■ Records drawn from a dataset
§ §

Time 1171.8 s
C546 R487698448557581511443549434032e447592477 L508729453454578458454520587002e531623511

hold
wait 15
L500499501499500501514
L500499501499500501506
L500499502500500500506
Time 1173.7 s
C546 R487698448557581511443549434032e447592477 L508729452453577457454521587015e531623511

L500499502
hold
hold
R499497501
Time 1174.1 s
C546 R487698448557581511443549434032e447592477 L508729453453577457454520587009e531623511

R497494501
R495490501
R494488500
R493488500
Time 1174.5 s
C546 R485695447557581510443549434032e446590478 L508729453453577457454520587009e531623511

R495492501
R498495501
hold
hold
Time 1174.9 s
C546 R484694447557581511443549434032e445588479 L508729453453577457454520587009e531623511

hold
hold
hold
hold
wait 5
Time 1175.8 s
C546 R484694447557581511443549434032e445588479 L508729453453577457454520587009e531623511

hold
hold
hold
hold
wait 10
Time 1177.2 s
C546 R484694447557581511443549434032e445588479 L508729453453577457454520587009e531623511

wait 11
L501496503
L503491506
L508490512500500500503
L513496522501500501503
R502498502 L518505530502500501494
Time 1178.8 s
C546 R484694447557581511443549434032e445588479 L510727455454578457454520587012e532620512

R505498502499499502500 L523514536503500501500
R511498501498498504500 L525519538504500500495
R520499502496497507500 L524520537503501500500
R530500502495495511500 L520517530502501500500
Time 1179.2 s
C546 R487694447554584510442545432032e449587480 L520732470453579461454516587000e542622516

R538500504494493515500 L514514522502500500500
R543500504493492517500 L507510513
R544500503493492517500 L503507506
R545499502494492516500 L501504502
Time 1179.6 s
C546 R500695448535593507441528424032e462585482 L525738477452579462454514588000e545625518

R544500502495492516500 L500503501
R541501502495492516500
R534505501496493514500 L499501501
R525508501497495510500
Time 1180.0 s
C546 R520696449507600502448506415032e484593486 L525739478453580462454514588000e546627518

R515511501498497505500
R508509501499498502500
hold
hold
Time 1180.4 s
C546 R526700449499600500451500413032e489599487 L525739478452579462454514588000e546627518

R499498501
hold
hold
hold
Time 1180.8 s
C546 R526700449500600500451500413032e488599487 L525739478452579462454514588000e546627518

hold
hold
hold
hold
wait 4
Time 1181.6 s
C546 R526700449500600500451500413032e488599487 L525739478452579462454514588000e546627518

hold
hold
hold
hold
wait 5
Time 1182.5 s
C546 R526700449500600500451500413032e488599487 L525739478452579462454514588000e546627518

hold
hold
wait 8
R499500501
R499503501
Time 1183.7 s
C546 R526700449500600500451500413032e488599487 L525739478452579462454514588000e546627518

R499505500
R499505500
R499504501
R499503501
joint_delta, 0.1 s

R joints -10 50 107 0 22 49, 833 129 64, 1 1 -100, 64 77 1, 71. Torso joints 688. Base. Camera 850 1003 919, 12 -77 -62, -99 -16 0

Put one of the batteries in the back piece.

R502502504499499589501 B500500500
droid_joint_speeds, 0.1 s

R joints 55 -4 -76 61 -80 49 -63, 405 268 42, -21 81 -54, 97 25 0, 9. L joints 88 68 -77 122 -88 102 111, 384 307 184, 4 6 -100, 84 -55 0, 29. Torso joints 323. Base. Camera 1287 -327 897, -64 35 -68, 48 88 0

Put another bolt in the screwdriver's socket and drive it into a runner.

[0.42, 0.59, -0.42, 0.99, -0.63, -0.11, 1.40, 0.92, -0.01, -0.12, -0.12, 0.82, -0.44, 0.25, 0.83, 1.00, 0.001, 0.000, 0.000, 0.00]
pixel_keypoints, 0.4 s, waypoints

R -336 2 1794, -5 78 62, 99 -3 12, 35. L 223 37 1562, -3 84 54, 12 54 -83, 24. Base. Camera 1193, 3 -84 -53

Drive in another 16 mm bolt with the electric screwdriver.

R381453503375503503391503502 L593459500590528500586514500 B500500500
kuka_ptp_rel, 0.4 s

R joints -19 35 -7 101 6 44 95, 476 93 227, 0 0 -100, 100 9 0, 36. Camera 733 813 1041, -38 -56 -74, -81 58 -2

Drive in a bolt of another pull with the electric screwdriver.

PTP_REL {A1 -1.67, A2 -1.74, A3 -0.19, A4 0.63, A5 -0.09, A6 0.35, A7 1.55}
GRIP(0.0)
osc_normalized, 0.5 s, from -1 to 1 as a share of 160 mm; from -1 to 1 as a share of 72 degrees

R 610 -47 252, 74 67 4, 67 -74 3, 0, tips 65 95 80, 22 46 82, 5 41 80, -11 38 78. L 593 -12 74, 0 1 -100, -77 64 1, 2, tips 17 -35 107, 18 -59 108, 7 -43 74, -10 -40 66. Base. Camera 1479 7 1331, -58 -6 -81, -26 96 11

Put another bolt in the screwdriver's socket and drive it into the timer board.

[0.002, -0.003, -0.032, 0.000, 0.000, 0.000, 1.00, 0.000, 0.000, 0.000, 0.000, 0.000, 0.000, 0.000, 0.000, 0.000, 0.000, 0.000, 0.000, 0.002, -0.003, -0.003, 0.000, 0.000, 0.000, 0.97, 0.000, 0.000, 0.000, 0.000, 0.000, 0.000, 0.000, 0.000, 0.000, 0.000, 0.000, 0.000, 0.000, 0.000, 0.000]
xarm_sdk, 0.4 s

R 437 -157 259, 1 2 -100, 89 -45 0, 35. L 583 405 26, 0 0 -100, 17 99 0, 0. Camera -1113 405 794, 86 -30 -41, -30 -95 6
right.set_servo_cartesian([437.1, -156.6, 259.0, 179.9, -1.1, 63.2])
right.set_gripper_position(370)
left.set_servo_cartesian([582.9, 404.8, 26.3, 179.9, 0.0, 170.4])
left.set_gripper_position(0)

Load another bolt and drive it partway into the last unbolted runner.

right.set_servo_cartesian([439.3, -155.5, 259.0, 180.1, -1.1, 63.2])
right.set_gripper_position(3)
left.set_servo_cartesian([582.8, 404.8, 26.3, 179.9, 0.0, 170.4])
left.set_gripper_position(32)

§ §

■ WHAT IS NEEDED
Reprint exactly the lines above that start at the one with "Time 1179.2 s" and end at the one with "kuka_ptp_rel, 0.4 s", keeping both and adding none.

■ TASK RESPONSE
Time 1179.2 s
C546 R487694447554584510442545432032e449587480 L520732470453579461454516587000e542622516

R538500504494493515500 L514514522502500500500
R543500504493492517500 L507510513
R544500503493492517500 L503507506
R545499502494492516500 L501504502
Time 1179.6 s
C546 R500695448535593507441528424032e462585482 L525738477452579462454514588000e545625518

R544500502495492516500 L500503501
R541501502495492516500
R534505501496493514500 L499501501
R525508501497495510500
Time 1180.0 s
C546 R520696449507600502448506415032e484593486 L525739478453580462454514588000e546627518

R515511501498497505500
R508509501499498502500
hold
hold
Time 1180.4 s
C546 R526700449499600500451500413032e489599487 L525739478452579462454514588000e546627518

R499498501
hold
hold
hold
Time 1180.8 s
C546 R526700449500600500451500413032e488599487 L525739478452579462454514588000e546627518

hold
hold
hold
hold
wait 4
Time 1181.6 s
C546 R526700449500600500451500413032e488599487 L525739478452579462454514588000e546627518

hold
hold
hold
hold
wait 5
Time 1182.5 s
C546 R526700449500600500451500413032e488599487 L525739478452579462454514588000e546627518

hold
hold
wait 8
R499500501
R499503501
Time 1183.7 s
C546 R526700449500600500451500413032e488599487 L525739478452579462454514588000e546627518

R499505500
R499505500
R499504501
R499503501
joint_delta, 0.1 s

R joints -10 50 107 0 22 49, 833 129 64, 1 1 -100, 64 77 1, 71. Torso joints 688. Base. Camera 850 1003 919, 12 -77 -62, -99 -16 0

Put one of the batteries in the back piece.

R502502504499499589501 B500500500
droid_joint_speeds, 0.1 s

R joints 55 -4 -76 61 -80 49 -63, 405 268 42, -21 81 -54, 97 25 0, 9. L joints 88 68 -77 122 -88 102 111, 384 307 184, 4 6 -100, 84 -55 0, 29. Torso joints 323. Base. Camera 1287 -327 897, -64 35 -68, 48 88 0

Put another bolt in the screwdriver's socket and drive it into a runner.

[0.42, 0.59, -0.42, 0.99, -0.63, -0.11, 1.40, 0.92, -0.01, -0.12, -0.12, 0.82, -0.44, 0.25, 0.83, 1.00, 0.001, 0.000, 0.000, 0.00]
pixel_keypoints, 0.4 s, waypoints

R -336 2 1794, -5 78 62, 99 -3 12, 35. L 223 37 1562, -3 84 54, 12 54 -83, 24. Base. Camera 1193, 3 -84 -53

Drive in another 16 mm bolt with the electric screwdriver.

R381453503375503503391503502 L593459500590528500586514500 B500500500
kuka_ptp_rel, 0.4 s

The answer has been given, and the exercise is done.